【ワシントン=小雲規生】米国の第115連邦議会が3日、開会した。20日のトランプ次期大統領(70)の就任後は、共和党が10年ぶりに大統領と上下両院の多数派を握ることになる。共和党は医療保険制度改革(オバマケア)の撤廃や大幅な減税による経済の活性化などを目指すが、民主党からの反発は必至で、実現可能性には不透明さも残る。
エンジ上院予算委員長(共和党)は3日、オバマケア廃止に向けた決議案を提出した。トランプ氏も3日、ツイッターへの投稿で「オバマケアは機能していないことを思い起こさねばならない」と述べ、オバマケアを廃止したうえで新たな医療保険制度を導入する考えを改めて示した。

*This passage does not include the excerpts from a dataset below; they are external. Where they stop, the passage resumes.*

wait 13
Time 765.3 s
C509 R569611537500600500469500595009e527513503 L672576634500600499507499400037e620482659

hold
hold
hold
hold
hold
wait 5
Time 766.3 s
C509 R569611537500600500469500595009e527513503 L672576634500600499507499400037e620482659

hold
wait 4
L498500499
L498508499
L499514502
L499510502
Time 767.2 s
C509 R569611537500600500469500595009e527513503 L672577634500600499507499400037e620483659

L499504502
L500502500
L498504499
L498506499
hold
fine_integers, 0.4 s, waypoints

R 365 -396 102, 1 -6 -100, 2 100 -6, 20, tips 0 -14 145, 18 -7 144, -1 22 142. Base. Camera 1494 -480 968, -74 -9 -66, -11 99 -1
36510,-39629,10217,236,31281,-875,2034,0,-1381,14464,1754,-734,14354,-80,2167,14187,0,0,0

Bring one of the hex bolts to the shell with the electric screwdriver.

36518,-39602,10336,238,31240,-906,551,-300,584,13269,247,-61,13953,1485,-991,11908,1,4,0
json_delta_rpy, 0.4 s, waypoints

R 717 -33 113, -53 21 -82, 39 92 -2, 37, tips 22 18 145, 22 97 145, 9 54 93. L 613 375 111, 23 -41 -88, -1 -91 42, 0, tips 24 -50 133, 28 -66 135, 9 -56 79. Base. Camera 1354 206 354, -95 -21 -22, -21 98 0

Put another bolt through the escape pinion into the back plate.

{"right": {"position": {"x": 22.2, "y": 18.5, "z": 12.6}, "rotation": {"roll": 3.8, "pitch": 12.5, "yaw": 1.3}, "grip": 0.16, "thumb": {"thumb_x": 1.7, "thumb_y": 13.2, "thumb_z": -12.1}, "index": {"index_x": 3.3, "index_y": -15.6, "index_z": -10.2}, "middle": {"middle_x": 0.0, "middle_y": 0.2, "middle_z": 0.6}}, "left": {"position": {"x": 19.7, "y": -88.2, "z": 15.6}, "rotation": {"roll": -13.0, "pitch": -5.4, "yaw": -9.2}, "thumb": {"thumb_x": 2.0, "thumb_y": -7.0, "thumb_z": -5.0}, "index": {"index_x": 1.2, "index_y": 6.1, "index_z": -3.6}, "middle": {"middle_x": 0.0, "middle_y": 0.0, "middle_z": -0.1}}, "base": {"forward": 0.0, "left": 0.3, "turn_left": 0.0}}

一方、下院はライアン下院議員(共和党)を議長として再任。ライアン氏は「みなさんは変革の風を感じることができるだろう」と述べ、共和党主導の政権運営で米国に変化をもたらすとの意欲を示した。
共和党はこれまでもオバマケアが政府の財政負担や保険料の上昇をもたらしたと繰り返し批判し、2016年1月には廃止法案を上下両院で可決した。このときはオバマ大統領が拒否権を行使したが、トランプ氏が大統領に就任すれば廃止の現実味が増す。